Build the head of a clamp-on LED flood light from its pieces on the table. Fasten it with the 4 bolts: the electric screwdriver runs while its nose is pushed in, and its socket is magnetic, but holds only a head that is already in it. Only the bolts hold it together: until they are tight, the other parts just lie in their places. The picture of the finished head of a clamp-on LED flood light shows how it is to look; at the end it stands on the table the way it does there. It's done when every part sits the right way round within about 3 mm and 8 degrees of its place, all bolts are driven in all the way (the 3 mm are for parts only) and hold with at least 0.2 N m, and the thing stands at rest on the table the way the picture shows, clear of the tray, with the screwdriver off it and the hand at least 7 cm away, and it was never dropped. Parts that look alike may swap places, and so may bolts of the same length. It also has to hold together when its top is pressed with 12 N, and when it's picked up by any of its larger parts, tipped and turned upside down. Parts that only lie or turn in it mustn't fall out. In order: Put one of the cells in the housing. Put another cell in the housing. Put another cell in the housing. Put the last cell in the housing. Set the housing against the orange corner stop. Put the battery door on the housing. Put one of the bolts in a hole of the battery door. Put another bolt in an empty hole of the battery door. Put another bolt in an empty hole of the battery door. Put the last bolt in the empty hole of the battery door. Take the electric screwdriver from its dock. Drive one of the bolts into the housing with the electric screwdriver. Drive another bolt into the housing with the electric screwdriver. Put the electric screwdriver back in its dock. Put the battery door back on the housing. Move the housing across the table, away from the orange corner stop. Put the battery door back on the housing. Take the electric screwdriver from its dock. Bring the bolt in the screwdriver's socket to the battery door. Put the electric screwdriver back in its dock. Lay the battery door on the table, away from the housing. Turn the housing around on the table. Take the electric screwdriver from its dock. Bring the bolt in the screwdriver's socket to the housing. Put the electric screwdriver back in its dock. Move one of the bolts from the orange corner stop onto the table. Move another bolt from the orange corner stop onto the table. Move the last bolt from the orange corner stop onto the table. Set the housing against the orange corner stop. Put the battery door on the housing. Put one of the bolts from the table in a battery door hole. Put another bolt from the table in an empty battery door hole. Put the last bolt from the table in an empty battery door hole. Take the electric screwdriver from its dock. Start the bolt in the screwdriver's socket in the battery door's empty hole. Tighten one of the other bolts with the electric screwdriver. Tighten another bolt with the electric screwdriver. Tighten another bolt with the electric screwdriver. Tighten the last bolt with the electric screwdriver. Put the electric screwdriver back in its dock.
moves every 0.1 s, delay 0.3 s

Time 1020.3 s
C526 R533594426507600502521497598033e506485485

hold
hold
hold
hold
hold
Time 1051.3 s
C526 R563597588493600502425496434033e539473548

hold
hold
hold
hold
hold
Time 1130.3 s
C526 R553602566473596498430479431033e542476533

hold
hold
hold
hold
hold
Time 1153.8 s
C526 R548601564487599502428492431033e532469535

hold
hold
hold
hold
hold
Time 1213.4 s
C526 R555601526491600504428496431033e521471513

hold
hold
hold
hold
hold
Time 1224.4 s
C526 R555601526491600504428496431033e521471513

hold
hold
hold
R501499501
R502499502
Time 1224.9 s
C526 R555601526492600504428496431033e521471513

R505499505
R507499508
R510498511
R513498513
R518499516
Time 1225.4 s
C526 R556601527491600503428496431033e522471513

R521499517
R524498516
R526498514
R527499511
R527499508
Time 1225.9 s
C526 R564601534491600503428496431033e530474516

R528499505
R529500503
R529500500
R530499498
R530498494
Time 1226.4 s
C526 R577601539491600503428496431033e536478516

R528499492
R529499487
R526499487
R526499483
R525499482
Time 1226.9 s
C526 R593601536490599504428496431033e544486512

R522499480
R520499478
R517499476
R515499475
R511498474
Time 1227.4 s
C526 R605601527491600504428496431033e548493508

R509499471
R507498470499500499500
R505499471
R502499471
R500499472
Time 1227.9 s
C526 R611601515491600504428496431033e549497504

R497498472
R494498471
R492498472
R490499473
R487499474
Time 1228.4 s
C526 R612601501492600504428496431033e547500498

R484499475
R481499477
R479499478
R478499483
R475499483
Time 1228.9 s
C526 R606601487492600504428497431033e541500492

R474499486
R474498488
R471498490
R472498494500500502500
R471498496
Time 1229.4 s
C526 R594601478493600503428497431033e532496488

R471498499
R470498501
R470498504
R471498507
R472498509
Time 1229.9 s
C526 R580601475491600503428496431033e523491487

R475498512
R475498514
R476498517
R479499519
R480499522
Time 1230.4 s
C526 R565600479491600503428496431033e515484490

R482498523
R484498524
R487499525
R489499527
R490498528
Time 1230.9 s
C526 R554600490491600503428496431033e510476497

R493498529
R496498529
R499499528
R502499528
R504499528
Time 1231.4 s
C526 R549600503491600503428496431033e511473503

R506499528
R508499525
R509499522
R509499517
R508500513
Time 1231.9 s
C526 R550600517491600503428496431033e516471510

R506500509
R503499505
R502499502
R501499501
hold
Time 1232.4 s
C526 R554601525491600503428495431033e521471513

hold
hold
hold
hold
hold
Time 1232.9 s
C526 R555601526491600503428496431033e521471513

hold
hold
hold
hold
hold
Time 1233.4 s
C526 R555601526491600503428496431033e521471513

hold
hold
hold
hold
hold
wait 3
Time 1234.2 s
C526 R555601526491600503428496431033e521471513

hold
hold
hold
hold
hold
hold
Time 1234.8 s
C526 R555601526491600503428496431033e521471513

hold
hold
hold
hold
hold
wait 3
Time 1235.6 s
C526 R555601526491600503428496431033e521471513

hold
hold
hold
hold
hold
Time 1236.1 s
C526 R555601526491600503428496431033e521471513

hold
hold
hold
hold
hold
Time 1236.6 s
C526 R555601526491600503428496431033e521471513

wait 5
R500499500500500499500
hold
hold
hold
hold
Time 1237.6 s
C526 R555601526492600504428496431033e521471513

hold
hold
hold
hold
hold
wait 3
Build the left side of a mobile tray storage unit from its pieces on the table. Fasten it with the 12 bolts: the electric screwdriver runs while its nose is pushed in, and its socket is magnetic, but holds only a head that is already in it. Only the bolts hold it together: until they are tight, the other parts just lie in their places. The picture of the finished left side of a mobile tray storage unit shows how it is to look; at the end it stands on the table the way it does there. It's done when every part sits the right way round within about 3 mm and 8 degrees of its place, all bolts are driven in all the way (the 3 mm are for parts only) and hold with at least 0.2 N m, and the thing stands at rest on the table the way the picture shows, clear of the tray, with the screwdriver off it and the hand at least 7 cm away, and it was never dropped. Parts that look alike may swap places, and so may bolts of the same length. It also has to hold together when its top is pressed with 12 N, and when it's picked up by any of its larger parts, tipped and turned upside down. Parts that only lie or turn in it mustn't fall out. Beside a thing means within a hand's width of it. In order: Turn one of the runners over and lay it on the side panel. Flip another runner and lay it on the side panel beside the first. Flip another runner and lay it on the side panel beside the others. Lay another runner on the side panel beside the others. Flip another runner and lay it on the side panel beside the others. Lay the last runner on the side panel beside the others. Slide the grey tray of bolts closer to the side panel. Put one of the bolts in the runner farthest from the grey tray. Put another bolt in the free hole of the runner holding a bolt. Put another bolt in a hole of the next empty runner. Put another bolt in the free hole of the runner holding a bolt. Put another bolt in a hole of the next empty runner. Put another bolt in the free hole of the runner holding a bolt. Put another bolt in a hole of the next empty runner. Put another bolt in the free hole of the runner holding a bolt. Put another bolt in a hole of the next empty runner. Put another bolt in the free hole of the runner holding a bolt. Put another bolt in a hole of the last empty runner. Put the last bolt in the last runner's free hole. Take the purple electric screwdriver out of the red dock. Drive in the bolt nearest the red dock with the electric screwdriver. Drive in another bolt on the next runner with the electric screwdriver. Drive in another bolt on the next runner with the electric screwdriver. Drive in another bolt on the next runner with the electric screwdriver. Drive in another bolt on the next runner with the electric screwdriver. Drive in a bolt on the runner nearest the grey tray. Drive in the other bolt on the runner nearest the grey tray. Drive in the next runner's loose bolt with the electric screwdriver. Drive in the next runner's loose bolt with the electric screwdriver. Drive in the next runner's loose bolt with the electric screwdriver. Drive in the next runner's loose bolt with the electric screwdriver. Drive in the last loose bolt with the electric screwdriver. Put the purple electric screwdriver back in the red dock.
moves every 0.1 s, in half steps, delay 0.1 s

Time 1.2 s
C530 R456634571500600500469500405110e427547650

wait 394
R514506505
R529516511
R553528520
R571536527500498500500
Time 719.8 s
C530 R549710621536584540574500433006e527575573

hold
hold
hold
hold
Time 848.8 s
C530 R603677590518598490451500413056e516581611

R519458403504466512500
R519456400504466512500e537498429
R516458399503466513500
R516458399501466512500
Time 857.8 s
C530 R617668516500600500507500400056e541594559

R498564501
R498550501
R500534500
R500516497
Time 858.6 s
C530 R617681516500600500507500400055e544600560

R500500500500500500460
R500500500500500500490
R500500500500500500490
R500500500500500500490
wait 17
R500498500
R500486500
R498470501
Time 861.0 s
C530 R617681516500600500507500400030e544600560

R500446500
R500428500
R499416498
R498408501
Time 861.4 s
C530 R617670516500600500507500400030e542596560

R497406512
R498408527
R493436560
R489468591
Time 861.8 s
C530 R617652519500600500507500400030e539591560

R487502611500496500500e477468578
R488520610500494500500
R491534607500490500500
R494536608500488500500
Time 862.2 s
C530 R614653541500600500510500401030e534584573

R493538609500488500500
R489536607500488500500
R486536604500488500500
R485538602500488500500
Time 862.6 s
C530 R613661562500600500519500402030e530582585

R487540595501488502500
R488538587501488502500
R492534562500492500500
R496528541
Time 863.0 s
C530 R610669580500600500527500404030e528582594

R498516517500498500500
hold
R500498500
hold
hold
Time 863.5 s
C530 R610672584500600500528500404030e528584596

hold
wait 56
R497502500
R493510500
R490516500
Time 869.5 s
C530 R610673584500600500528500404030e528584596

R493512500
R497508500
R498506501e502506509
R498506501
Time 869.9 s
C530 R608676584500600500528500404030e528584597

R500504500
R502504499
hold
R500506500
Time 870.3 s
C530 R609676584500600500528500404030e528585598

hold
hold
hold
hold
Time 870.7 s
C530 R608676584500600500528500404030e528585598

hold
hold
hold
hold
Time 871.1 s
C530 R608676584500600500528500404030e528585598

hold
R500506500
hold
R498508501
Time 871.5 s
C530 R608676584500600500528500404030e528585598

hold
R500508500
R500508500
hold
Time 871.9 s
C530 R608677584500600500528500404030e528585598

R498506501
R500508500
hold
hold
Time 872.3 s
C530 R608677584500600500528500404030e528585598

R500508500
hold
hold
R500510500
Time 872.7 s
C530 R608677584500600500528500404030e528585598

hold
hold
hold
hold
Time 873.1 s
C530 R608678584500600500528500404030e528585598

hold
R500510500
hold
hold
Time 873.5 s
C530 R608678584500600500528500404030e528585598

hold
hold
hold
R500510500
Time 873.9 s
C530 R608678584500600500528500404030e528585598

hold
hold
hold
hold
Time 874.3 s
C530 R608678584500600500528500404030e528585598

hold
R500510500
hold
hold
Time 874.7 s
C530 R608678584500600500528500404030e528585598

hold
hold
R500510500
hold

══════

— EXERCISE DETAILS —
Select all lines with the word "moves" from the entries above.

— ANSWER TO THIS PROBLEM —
moves every 0.1 s, delay 0.3 s
moves every 0.1 s, in half steps, delay 0.1 s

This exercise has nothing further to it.